Results
We recruited 38 patients: 21 without signs of infection disease and 17 with signs of infection,23 (60%) male and 15 (40%) female. Diagnosis was acute leukemia (AL) in 22, brain tumor in 5, lymphoma in 4, sarcoma in 3 (1 renal sarcoma (RS),1 rhabdomyosarcoma (RMS), 1 osteosarcoma (OS)), Wilms tumor (WT) in 2, neuroblastoma (NBL) and desmoid fibromatosis in 1 patient. The mean age was 9.2 years and the median 9 years.
All patients underwent LUS, 16 underwent CXR, 3 chest CT.

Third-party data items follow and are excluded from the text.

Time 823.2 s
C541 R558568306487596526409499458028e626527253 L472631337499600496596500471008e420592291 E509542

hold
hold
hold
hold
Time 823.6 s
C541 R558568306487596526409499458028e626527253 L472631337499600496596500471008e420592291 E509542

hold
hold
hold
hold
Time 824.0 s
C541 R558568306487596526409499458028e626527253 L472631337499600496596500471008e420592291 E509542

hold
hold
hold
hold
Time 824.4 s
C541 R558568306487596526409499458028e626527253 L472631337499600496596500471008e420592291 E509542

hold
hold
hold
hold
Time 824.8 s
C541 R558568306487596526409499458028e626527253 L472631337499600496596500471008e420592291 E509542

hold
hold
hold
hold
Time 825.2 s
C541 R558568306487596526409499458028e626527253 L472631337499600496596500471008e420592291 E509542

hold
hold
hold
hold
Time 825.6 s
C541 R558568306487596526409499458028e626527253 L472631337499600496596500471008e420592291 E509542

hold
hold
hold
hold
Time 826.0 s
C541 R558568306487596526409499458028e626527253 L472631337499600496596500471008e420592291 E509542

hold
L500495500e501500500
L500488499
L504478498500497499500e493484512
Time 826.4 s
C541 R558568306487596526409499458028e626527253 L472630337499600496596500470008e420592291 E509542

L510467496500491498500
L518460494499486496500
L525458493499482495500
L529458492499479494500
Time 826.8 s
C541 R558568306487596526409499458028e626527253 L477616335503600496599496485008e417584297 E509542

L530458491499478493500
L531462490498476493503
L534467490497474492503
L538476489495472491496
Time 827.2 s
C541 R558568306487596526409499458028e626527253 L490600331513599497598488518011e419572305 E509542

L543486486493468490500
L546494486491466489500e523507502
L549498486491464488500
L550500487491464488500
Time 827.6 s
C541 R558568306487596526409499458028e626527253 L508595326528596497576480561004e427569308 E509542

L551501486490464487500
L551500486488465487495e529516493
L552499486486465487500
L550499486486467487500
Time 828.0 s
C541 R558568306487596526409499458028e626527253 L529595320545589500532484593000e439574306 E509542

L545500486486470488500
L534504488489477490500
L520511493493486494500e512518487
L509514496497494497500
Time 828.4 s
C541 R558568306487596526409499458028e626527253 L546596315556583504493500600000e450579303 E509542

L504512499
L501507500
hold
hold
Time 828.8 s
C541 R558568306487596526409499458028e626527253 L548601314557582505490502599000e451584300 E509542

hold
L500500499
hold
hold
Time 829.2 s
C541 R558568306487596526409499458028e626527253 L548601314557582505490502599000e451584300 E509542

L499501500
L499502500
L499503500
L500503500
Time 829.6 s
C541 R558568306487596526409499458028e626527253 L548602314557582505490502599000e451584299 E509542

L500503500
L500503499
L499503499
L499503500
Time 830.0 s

Group 1 included 8 cases (21%) of non-infected non-neutropenic patients, mean age 10.3 years, median 9.5 years.
The 8 LUS were negative. CXR was performed in 4 cases, as part of the initial evaluation at onset of cancer, and was negative in all cases. (Table 1)
Group 2 included were 13 (34%) non-infected neutropenic patients, the mean age was 7.1 years, the median age 5 years; in only one case, ultrasonography revealed rare B lines and bilaterally subpleural air bronchograms; according to CXR images these findings were probably related to leukemic infiltrates present at the onset of the disease. In this group there was an agreement between ultrasound and CXR of 83%. Particularly, the finding on x-ray of a nuanced hilar thickening, in a patient with onset of acute lymphoblastic leukemia, afebrile and with normal CRP, was not evidenced on LUS. (Table 1)
Group 3 recluted 7 infected non-neutropenic patients (19%), mean age 11 years, median 9 years. Three patients (42%) presented with respiratory symptoms; two initially asymptomatic patients subsequently presented respiratory symptoms. (Table 1) Of the seven LUS performed, 5 were positive and 2 were negative.
6 CXR were performed: 4 were negative and 2 were positive. In case 25 a second CXR was repeated after the onset of respiratory symptoms and turned out positive.
Between the ultrasound examinations and the radiographic examinations there was agreement in 67% of cases. In this group, 3 pathological chest CT scans were performed with 100% concordance LUS. In one of the three cases (33%) chest CT was discordant with CXR.
LUS images were pathological, in the absence of initial respiratory symptoms, which appeared in the following 24 hours with a rapid decline in lung function in two cases. In these two cases (patient 25 and 26) the negativity of the radiographic examination can be considered as false negative, in fact the patients presented both pathological ultrasound images and afterwards clinical symptoms compatible with lung infection. In both cases, for clinical worsening and the onset of respiratory symptoms, CXR (patient 25), repeated 4 days later, and chest CT (patient 26) performed one day after the CRX execution, were positive for pneumonia. (Fig. 1)
Group 4 included 10 infected neutropenic patients (26%), mean age 8.5 years, median 10 years. We found respiratory symptoms only in 1 case. The results of laboratory and instrumental tests are shown in Table 2.
In 50% of cases the LUS was found to be pathological.
None of the 10 patients underwent a CXR and in no case was it necessary to perform a chest CT for the benign course of the infection.
Between group 3 and 4, 10 patients presented positive LUS and underwent ultrasound follow-up at three and seven days from first LUS showing resolution of the pathological signs in 6 cases. In the 4 cases with persistent pathological images at day seven, a further LUS was performed after 1 month, with resolution of pneumonia in all cases.